The comparison between CEO and sports star pay won’t be lost on Michael O’Leary, the outspoken boss of no-frills airline Ryanair. 

O’Leary, who was recently reported to be close to earning a €100 million ($108 million) bonus—enough to have gotten a top 10 finish among the world’s highest paid athletes—has repeatedly drawn a parallel between what CEOs and sports stars are paid. 

If French soccer player Kylian Mbappé can make “$130 million to go play football for f—ing Real Madrid, then I think my contract is very good value for Ryanair shareholders,” he told the Wall Street Journal in March.

There are a few differences of course. You can see the value an athlete brings more easily than a CEO, for a start. And footballers and golfers aren’t simultaneously deciding salaries for the attendants, cleaners and admin staff at the stadiums where they ply their craft.

Is it just Europe?

The sports-star-beats-CEO pay narrative doesn’t apply everywhere—specifically not in the United States, where compensation for corporate leaders is much higher than in Europe.

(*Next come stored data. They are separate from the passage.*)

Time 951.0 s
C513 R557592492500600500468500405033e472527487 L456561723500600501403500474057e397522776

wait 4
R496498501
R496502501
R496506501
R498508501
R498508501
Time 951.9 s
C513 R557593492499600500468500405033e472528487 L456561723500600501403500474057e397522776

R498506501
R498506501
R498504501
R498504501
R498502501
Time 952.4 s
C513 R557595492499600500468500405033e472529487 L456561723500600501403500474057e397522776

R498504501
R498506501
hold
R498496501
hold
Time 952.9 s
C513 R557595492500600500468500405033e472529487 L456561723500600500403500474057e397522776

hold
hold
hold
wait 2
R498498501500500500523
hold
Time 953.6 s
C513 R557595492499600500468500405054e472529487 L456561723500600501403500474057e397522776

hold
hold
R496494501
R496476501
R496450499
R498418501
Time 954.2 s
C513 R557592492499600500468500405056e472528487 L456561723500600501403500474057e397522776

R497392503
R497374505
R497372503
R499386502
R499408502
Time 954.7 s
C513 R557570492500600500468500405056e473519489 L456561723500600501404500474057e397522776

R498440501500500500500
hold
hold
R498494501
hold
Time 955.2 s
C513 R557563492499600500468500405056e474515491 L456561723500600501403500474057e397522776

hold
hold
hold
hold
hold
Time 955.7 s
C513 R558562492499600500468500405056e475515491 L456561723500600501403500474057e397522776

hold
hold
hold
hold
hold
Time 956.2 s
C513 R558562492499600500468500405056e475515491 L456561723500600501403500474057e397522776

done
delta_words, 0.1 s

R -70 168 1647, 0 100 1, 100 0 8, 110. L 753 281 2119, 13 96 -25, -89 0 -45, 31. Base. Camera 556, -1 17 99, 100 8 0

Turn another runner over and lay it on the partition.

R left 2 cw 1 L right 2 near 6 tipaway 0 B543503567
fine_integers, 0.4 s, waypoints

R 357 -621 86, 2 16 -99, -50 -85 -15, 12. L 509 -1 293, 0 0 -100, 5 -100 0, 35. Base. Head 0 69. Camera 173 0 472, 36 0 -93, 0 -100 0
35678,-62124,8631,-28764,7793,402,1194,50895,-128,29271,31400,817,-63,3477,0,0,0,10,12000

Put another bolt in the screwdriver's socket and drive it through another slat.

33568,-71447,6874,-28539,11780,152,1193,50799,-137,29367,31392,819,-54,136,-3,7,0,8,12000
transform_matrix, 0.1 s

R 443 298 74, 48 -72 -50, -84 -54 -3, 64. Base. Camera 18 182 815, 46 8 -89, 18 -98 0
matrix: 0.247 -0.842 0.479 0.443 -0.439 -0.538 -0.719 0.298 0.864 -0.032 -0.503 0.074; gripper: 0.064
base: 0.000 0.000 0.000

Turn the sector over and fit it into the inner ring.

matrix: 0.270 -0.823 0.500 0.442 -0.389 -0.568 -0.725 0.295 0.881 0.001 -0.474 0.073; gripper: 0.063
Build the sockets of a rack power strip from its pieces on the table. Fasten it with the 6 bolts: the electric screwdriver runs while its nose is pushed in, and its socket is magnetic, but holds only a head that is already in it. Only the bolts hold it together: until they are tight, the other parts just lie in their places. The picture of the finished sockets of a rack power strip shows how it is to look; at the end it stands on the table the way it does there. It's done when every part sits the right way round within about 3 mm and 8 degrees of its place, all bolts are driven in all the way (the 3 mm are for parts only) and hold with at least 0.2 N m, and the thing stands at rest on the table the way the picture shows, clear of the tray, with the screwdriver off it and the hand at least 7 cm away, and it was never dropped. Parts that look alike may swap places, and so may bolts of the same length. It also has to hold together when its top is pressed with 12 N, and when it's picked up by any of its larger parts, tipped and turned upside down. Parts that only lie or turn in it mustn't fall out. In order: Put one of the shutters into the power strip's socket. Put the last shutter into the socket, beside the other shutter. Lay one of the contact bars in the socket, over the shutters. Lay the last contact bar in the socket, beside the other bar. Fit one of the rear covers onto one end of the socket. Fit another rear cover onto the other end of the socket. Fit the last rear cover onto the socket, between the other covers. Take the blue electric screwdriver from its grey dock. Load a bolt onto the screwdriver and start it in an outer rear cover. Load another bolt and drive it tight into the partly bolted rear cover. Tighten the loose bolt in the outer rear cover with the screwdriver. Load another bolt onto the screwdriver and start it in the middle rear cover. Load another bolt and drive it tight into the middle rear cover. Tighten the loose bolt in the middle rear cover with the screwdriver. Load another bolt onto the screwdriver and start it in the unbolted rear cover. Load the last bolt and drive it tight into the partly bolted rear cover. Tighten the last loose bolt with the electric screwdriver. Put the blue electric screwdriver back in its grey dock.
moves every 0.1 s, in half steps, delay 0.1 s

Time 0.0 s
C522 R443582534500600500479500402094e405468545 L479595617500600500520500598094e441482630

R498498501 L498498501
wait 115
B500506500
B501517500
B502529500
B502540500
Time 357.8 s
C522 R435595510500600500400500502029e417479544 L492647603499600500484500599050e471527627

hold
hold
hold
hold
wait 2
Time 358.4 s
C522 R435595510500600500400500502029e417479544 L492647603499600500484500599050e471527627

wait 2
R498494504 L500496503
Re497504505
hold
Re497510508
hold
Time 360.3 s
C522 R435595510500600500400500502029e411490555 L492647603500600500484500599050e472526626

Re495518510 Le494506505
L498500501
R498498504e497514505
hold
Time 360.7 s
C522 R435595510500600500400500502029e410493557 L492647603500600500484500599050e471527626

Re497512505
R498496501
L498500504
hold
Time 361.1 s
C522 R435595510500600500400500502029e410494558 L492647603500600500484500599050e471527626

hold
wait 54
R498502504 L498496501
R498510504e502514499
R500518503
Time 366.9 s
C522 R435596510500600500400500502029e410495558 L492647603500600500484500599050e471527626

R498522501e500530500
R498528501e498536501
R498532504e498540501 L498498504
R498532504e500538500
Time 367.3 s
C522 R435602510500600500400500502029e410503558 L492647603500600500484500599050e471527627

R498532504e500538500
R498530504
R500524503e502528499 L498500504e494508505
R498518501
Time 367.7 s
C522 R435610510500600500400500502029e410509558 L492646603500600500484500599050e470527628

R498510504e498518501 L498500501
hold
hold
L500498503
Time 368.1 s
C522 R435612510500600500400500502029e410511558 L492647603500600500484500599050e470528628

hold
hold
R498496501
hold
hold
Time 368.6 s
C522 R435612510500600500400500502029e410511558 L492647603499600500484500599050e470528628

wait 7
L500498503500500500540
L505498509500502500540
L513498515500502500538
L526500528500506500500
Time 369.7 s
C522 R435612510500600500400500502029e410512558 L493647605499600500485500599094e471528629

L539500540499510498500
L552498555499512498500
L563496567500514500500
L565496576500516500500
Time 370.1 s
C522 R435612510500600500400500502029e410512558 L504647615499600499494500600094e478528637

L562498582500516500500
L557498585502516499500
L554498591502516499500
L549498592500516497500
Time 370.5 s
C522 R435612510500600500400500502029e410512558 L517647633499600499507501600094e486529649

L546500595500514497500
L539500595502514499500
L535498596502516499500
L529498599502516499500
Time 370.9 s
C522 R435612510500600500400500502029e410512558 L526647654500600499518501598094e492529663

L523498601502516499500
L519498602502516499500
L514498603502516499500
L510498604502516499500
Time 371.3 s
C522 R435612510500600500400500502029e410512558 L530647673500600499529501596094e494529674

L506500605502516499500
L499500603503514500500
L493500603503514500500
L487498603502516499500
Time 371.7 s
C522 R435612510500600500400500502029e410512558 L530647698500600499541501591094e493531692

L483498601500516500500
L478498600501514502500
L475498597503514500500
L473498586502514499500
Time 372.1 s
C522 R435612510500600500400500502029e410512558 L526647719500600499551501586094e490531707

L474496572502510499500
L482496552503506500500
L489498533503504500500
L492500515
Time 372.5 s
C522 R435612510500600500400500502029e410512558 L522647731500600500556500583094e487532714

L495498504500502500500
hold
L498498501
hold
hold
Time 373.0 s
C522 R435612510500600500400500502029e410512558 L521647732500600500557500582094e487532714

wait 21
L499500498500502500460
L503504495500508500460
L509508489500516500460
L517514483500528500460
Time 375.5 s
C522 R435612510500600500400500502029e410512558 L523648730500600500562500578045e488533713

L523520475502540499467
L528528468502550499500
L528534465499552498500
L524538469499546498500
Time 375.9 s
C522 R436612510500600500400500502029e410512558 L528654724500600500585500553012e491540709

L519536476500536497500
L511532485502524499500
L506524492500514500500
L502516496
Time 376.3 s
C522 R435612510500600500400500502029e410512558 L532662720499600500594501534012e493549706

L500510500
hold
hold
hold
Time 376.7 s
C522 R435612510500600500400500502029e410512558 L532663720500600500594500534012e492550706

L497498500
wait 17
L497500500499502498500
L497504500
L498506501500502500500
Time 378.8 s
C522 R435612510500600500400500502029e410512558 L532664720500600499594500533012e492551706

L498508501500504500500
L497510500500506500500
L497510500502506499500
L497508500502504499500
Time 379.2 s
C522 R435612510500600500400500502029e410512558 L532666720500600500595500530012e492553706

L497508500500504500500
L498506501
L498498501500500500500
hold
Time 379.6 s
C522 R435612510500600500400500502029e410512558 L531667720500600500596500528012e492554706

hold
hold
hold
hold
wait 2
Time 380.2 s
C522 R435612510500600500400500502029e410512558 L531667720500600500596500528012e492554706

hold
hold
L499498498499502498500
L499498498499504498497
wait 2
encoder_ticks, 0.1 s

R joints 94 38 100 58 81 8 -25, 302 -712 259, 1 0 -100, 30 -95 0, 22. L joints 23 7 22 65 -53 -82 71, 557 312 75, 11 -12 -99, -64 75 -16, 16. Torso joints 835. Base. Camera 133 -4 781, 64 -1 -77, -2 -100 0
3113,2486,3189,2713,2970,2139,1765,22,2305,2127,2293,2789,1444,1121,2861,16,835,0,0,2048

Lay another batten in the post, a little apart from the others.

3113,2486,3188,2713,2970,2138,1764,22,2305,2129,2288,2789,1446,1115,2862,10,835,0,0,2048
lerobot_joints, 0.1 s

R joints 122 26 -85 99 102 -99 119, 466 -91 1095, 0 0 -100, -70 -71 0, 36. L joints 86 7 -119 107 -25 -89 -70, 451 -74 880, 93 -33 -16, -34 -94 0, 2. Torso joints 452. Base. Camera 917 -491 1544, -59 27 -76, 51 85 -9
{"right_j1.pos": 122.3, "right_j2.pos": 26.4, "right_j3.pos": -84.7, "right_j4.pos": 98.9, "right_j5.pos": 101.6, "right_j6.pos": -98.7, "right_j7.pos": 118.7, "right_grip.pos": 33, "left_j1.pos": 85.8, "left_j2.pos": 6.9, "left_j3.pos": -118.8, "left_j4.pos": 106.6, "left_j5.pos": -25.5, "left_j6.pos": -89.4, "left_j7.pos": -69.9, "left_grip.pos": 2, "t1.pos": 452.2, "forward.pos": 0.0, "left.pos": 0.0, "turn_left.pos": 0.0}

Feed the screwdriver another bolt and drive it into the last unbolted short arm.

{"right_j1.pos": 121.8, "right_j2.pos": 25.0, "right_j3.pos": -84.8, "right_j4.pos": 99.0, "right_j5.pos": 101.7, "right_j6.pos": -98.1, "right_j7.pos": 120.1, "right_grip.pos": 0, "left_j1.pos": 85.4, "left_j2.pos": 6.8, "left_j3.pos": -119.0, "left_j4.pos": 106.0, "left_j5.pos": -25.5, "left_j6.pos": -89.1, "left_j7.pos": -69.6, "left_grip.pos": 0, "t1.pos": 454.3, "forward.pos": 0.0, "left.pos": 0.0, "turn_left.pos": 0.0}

According to U.S. trade union federation AFL-CIO, which tracks CEO pay across the country, the top paid American CEO in the 2022 financial year was Stephen Schwarzmnn at Blackstone, who took home $253 million—behind Ronaldo, but ahead of the second highest-earning athlete, golfer John Rahm (on $218 million).

The same can be said of Alphabet’s Sundar Pichai, who was the second highest paid CEO in the United States, with $225 million. 

In total, AFL-CIO found that no fewer than 40 U.S. CEOs exceeded the $45 million total compensation mark, putting them very much in the same league as the world’s top 50 athletes. 

Whether any of this will sway investors and proxy advisers nervous about awarding lucrative pay packages to executives, the takings of leading athletes certainly puts the sums into context.